Coronary Computed Tomography Angiography (CCTA) contrast opacification gradients and FFR-CT estimation can aid in the severity estimation of significant atherosclerotic lesions. Following this trend, the investigators recently developed a collaboration between Brigham and Women's Hospital (BWH) and Gates Vascular Institute (GVI). The investigators 3D-printed patient specific coronary phantoms at (GVI) and scanned them with a Toshiba Aquilion scanner to test several aspects of the contrast opacification gradients using a method established at BWH. The initial results showed strong correlation between the flow in the phantom and opacification gradients. The investigators believe that this approach could be further developed to test and validate FFR-CT algorithms. Currently, FFR-CT algorithms can only be optimized using theoretical models and can only be validated in large multi-center clinical trials. This phantom approach would allow optimization of FFR-CT algorithms with a measured validation technique without the need for large clinical trials. Thus the investigators believe that this study will result in a FFR-CT algorithm/method with a better predictability for arterial lesion severity than those existing on the market today. The approach is to use the infrastructure at GVI to perform a detailed validation of the FFR-CT method using 3D printed patient specific phantoms.

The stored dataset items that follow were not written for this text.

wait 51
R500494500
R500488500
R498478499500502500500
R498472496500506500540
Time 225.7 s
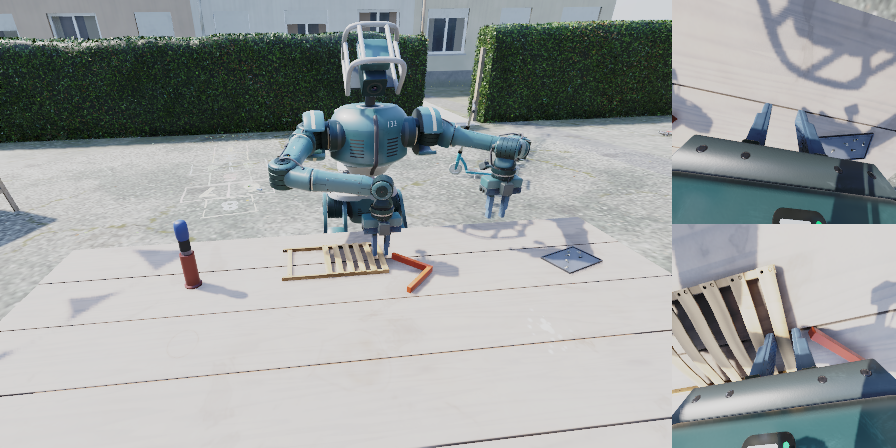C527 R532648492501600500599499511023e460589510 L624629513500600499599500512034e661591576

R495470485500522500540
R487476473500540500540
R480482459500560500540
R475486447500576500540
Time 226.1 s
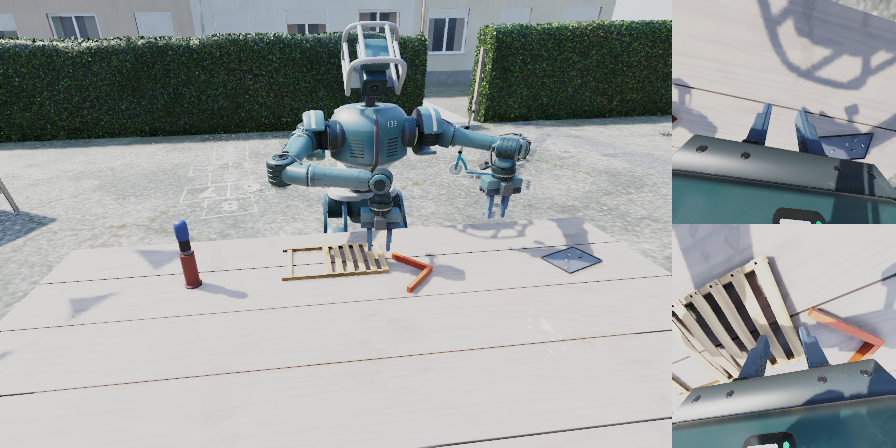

The subject enrollment criteria is: at least one CCTA, at least one lesion with >50% stenosis or 30-50% and an angio based FFR. Each patient will have a 3D phantom printed, containing the culprit lesion and used in a benchtop flow analysis. Flow measurements will be compared with: CT-FFR for both patients and phantoms, angio lab FFR measurements and 30 days follow-up. This pilot clinical study will include ~50 patients over a year and half at GVI. The investigators are confident that this approach performed via 3D-phantom testing will prove the validity of FFR-CT based measurements as well as develop a new standard for validating FFR-CT algorithms.

Conditions

Atherosclerosis, Coronary

Keywords

FFR; Fractional Flow Reserve; Atherosclerosis; Coronary; stenosis

Study Design

• Observational Model Type: COHORT
• Study Time Perspective: PROSPECTIVE

Study Groups

CCTA

Patients who are scheduled for clinically mandated elective invasive coronary angiography (ICA) at Buffalo General Hospital.

CCTA

Intervention Type: DIAGNOSTIC_TEST

Diagnostic Test

Interventions

CCTA

Diagnostic Test

Intervention Type: DIAGNOSTIC_TEST

Eligibility Criteria

Inclusion Criteria

• All the patients >18 yrs of age , who are undergoing CCTA and angio-FFR. Patients who are (1) scheduled for clinically mandated elective invasive coronary angiography (ICA) at Buffalo General Hospital or (2) clinically mandated CTA will be screened.

Exclusion Criteria

• Adults unable to consent
• Individuals who are not yet adults (infants, children, teenagers)
• Pregnant women
• Prisoners
• atrial fibrillation,
• Renal insufficiency (estimated glomerular filtration rate (GFR) <60 ml/min/1.73 m2),
• Active Bronchospasm prohibiting the use of beta blockers
• Morbid obesity (body mass index 40 kg/m2)
• Contraindications to iodinated contrast.
• Emergencies requiring immediate intervention or patients unable to consent.
• Patients not showing coronary calcium during Calcium Scoring procedures

• Minimum Eligible Age: 18 Years
• Eligible Sex: ALL
• Accepts Healthy Volunteers: No

Sponsors

State University of New York at Buffalo

OTHER

Sponsor Role: lead

Responsible Party

Ciprian Ionita

Principal Investigator

Responsibility Role: PRINCIPAL_INVESTIGATOR

Locations

Clinical and Translational Research Center Room 8052

Buffalo, New York, United States

Countries

United States

References

Sommer K, Izzo RL, Shepard L, Podgorsak AR, Rudin S, Siddiqui AH, Wilson MF, Angel E, Said Z, Springer M, Ionita CN. Design Optimization for Accurate Flow Simulations in 3D Printed Vascular Phantoms Derived from Computed Tomography Angiography. Proc SPIE Int Soc Opt Eng. 2017 Feb 11;10138:101380R. doi: 10.1117/12.2253711. Epub 2017 Mar 13.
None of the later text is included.